Tarihsel olarak, Bitcoin’in “fiyat keşfi” yolculuğunda (önceki zirveleri aştığı ve keşfedilmemiş toprakları keşfettiği dönem) ilk yükselişlerin ardından düzeltmeler görüldü.
Geriye dönüp baktığımızda, 2017 boğa döngüsünde BTC’nin daha derin bir geri çekilmeyle karşılaşmadan önce yaklaşık 8 hafta boyunca yükseldiği görülürken, 2020/2021 döngüsünde 4 haftalık yükseliş hareketinin ardından bir düzeltme görüldü.
Rekt Capital’e göre, “Şu anda sadece 1. hafta”, yani Bitcoin’in önemli bir düzeltme görmeden önce hala güçlü bir yükseliş trendi gösterebileceği anlamına geliyor.
Yine de, dikkatli kalmak ve tırmanışın kesintisiz olacağını varsaymamak akıllıca olacaktır. Bu tür döngüler heyecan getirme eğilimindedir, ancak tarih bize geri çekilmelerin yolculuğun bir parçası olduğunu göstermektedir.
Yoldaki bir diğer potansiyel engel makroekonomik verilerden gelebilir.
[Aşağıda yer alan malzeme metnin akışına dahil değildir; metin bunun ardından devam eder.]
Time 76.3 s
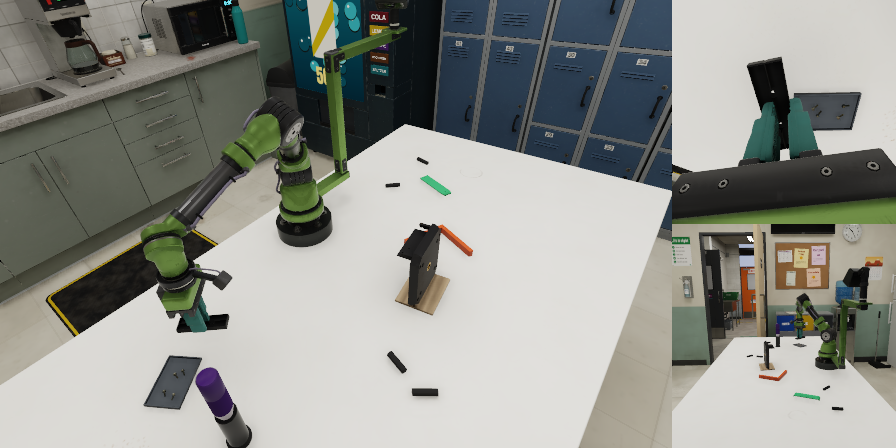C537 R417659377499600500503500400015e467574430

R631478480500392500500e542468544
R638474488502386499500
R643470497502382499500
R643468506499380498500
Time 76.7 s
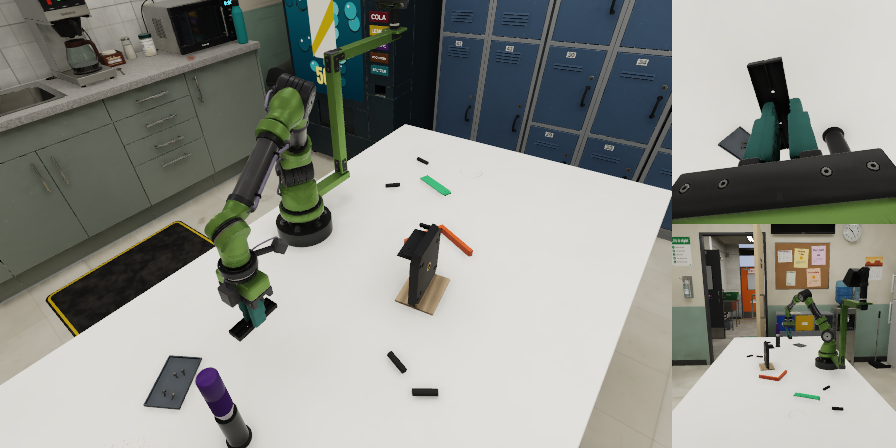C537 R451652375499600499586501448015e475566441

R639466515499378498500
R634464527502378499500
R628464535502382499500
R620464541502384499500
Bu hafta, tüm gözler, temel enflasyon göstergesi olan ABD Tüketici Fiyat Endeksi raporunda, başlık enflasyonunda %2,4’ten %2,6’ya hafif bir artış göstermesi beklenirken, çekirdek enflasyonun %3,3’te sabit kalması bekleniyor.
Enflasyonun arttığına dair herhangi bir işaret, Federal Rezerv’in faiz indirimlerine ilişkin duruşunu etkileyebilir. Şaşırtıcı bir artış, Fed’in özellikle piyasalar Aralık ayında 25 baz puanlık bir indirime yoğun bir şekilde bahis oynadığı için, gevşeme hızını yeniden gözden geçirmesine yol açabilir. Ancak enflasyonun yukarı yönlü sürpriz yapması durumunda, Fed’in faiz indirimi yapma imkanı zorlanabilir; bu da ABD dolarını güçlendirebilir ve Bitcoin gibi riskli varlıklara baskı yapabilir.
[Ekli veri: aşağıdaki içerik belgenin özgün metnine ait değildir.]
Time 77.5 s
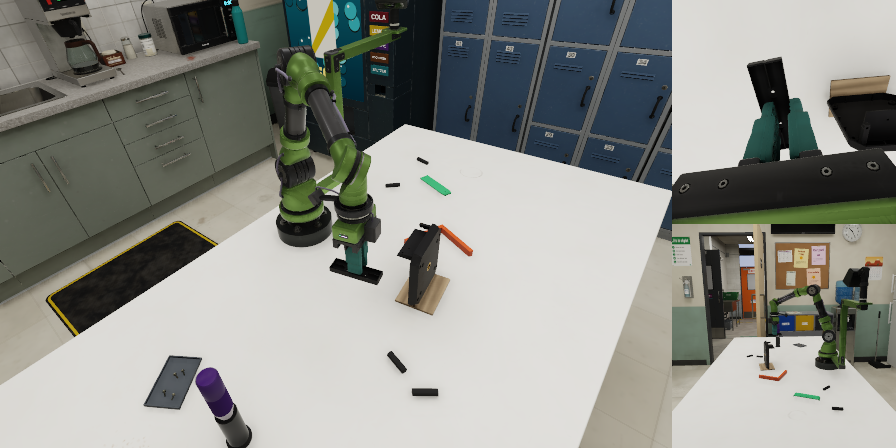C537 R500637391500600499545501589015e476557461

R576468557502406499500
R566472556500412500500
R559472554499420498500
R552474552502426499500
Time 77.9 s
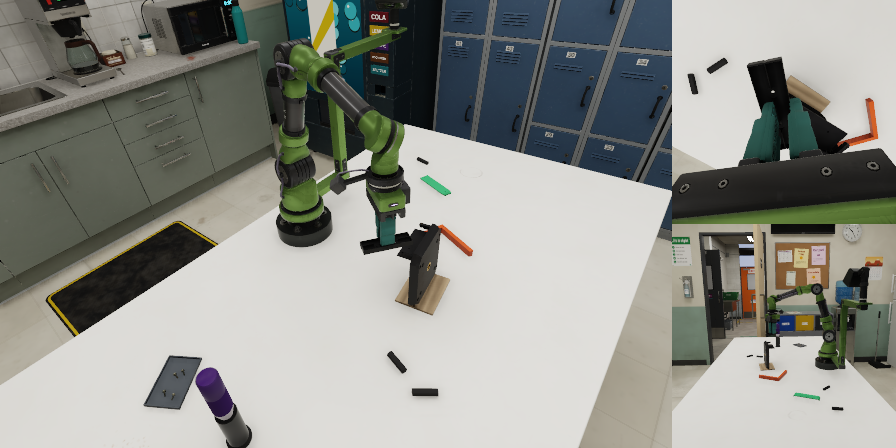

Michaël van de Poppe, özellikle enflasyon verilerinin beklenenden daha sıcak gelmesi durumunda “CME açığına doğru %10’luk bir düzeltme” yaşanabileceğini öne sürüyor.
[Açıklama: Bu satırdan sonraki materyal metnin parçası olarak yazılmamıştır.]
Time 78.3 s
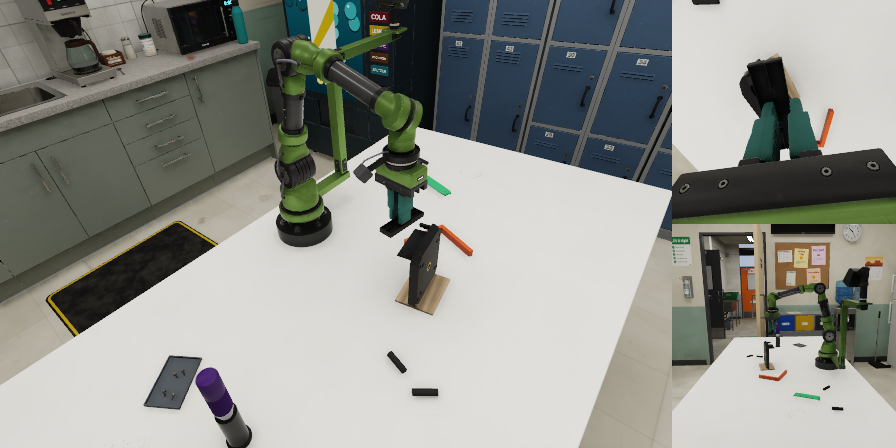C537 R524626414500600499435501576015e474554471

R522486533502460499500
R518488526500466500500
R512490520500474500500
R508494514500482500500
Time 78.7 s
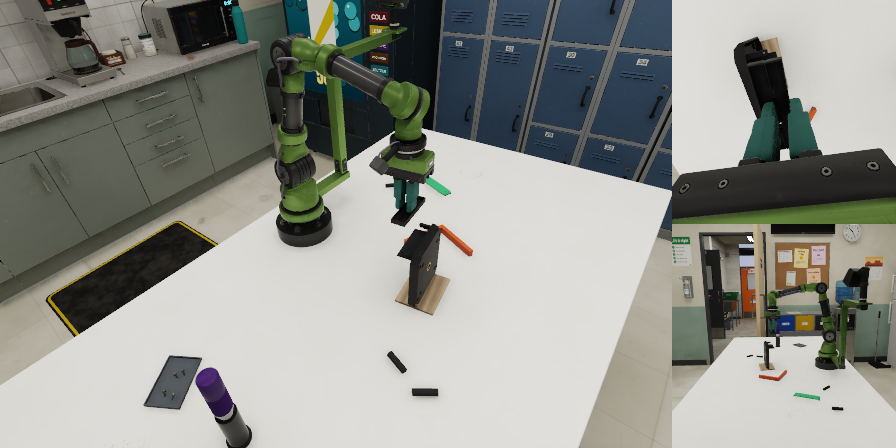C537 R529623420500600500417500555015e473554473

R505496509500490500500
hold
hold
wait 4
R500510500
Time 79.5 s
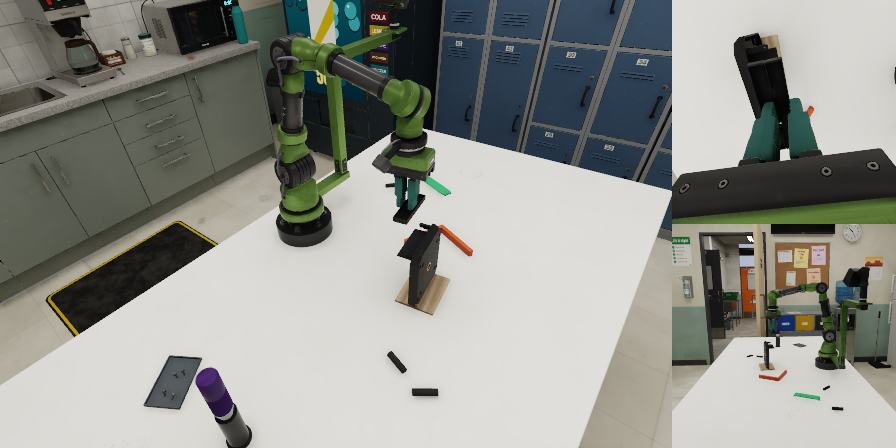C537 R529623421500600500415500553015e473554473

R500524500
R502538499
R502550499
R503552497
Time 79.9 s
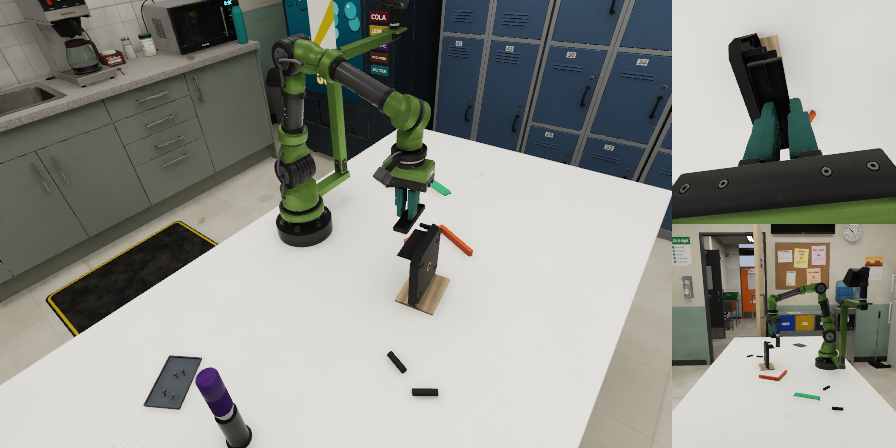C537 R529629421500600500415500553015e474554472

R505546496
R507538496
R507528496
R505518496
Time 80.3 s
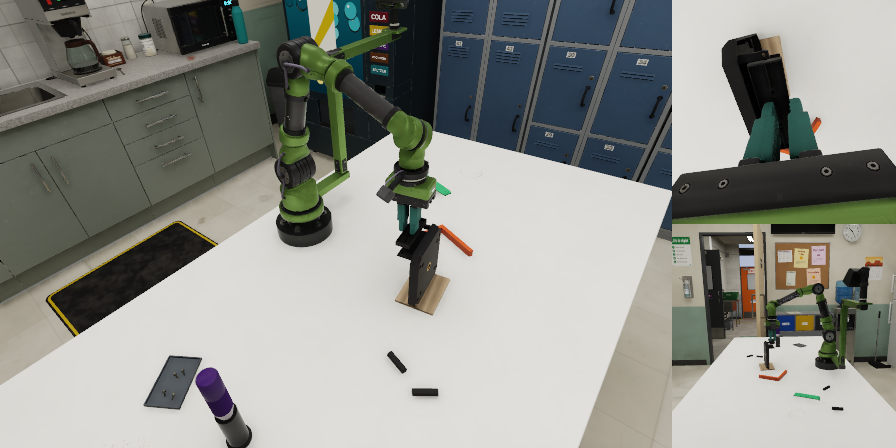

Bitcoin’i etkileyen bir diğer faktör de Bitcoin borsa yatırım fonlarının artan popülaritesidir. 12 Kasım itibarıyla Bitcoin ETF’leri 90 milyar doların üzerinde varlığa sahip olup, bu da büyük bir dönüm noktasını işaret ediyor.
Bu rakam, 1 milyar doları yeni girişlerden ve 5 milyar doları Bitcoin’in fiyatındaki değer artışından olmak üzere tek bir günde 6 milyar dolar arttı. Bitcoin ETF’leri artık varlıklarda altın ETF’lerini geride bırakma yolunda %72’lik bir mesafe kat etti.
Son olarak, bazı analistler Trump’ın politika önerilerinin zamanla enflasyonist baskıları artırabileceğinden endişe duyuyor. Enflasyon 2025’e kadar artarsa, Fed’in agresif faiz indirimlerine devam etme yeteneğini sınırlayabilir.
Bu, kısa vadeli ortamın kripto yatırımlarını destekleyebileceği anlamına gelirken, uzun vadeli görünümün büyük ölçüde enflasyonun nasıl geliştiğine ve Fed’in nasıl yanıt vereceğine bağlı olacağı anlamına geliyor.
Sonuç olarak, enflasyon riskleri belirginleşirken ve Fed’in faiz oranı yolu belirsizken, bu kontrolsüz bir coşkudan ziyade dikkatli bir izleme dönemidir. Akıllıca ticaret yapın ve asla kaybetmeyi göze alabileceğinizden fazlasını yatırmayın.
Açıklama: Bu makale yatırım tavsiyesi sunmamaktadır. Bu sayfada yer alan içerik ve materyaller yalnızca eğitim amaçlıdır.